2. Busy uclamp_max tasks can end up stuck on a wrong core with no ability to
move it around. I still have to see this in practice but it's a concern for
wider deployment (which hasn't happened yet).

I think the misfit path the right way to handle these cases. But I could be
wrong. (or maybe you already take care of this and I just need to better read
the patches). For the wake up side of things I think we need to be careful of
cramming latency sensitive tasks on the same rq if we can avoid it. I didn't
spot that in Vincent patches, neither in yours (which I yet to look better at).

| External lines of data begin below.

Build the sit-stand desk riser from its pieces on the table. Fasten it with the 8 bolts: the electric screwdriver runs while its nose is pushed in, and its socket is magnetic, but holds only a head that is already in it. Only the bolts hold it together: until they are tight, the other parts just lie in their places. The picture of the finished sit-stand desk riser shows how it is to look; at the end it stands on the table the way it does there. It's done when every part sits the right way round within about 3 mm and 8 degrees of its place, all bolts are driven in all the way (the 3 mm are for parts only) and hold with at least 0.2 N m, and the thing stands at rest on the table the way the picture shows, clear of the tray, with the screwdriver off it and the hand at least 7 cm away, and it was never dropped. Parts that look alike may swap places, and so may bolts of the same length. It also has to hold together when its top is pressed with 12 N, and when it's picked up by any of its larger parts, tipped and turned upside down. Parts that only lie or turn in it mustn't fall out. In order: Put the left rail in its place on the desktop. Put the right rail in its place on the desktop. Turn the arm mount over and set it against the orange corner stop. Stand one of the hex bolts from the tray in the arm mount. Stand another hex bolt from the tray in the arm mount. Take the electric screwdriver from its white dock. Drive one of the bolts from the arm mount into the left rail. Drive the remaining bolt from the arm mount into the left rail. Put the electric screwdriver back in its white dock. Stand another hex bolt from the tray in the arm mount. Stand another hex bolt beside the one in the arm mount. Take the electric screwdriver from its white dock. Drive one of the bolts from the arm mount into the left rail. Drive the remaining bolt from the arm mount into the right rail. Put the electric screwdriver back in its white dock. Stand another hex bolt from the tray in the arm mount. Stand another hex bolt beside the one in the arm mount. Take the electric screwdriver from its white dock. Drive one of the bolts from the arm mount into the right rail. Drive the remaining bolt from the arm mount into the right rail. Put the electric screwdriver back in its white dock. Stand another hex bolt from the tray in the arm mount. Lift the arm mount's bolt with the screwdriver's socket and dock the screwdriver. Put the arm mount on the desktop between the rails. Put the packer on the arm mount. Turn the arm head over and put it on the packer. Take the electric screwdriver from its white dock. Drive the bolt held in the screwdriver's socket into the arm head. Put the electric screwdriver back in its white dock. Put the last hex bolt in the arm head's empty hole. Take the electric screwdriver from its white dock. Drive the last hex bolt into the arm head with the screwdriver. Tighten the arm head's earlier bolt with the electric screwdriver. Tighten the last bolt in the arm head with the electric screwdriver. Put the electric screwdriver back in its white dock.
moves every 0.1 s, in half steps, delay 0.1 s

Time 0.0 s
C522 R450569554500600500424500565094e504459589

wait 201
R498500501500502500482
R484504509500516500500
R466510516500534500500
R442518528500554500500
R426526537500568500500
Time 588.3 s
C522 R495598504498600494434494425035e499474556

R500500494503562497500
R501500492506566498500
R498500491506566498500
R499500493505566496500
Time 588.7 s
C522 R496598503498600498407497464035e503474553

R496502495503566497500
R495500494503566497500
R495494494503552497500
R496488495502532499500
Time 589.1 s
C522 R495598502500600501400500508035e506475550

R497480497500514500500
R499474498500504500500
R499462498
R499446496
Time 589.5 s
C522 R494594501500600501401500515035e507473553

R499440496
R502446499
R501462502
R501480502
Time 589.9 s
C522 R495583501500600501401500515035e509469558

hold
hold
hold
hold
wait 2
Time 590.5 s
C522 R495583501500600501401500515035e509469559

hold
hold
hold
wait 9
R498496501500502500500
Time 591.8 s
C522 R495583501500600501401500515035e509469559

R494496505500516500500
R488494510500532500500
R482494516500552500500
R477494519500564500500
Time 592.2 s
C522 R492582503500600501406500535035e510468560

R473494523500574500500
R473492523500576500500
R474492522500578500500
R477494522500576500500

If I may piggy-back a bit more. We seem to reserve a policy for SCHED_ISO,
which AFAICT had an old proposal to better tag interactive tasks. Is this
something waiting for someone to come forward with a proposal for again? I have
to say, the choice of interactive policy looks attractive. I wonder sometimes
if we need to go vertical (new policy/sched_class) instead of horizental - or
maybe both.

Sorry a bit of a brain dump here. HTH.

Cheers

--
Qais Yousef

>
> The very last patch implements this alternative using sched_attr::sched_runtime
> but is untested.
>
> Diffstat for the base patches [1-11]:
>
> include/linux/rbtree_augmented.h | 26 +
> include/linux/sched.h | 7 +-
> kernel/sched/core.c | 2 +
> kernel/sched/debug.c | 48 +-
> kernel/sched/fair.c | 1105 ++++++++++++++++++--------------------
> kernel/sched/features.h | 24 +-
> kernel/sched/sched.h | 16 +-
> 7 files changed, 587 insertions(+), 641 deletions(-)
>
>
> [1] https://citeseerx.ist.psu.edu/document?repid=rep1&type=pdf&doi=805acf7726282721504c8f00575d91ebfd750564
>
> [2] https://lkml.kernel.org/r/20230420150537.GC4253%40hirez.programming.kicks-ass.net
>

2023-09-29 16:54:55

by Youssef Esmat

[permalink] [raw]

Subject: Re: [PATCH 00/15] sched: EEVDF and latency-nice and/or slice-attr

>
> EEVDF fundamentally supports per task request/slice sizes, which is the
> primary motivator for finally finishing these patches.
>
> So the plan is to extend sched_setattr() to allow tasks setting their
> own ideal slice length. But we're not quite there yet.
>
> Having just returned from PTO the mailbox is an utter trainwreck, but
> I'll try and refresh those few patches this week for consideration.
>
> In the meantime I think you found the right knob to twiddle.

Hello Peter,

I am trying to understand a little better the need for the eligibility
checks (entity_eligible). I understand the general concept, but I am
trying to find a scenario where it is necessary. And maybe propose to
have it toggled by a feature flag.

Some of my testing:

All my testing was done on a two core Celeron N400 cpu system 1.1Ghz.
It was done on the 6.5-rc3 kernel with EEVDF changes ported.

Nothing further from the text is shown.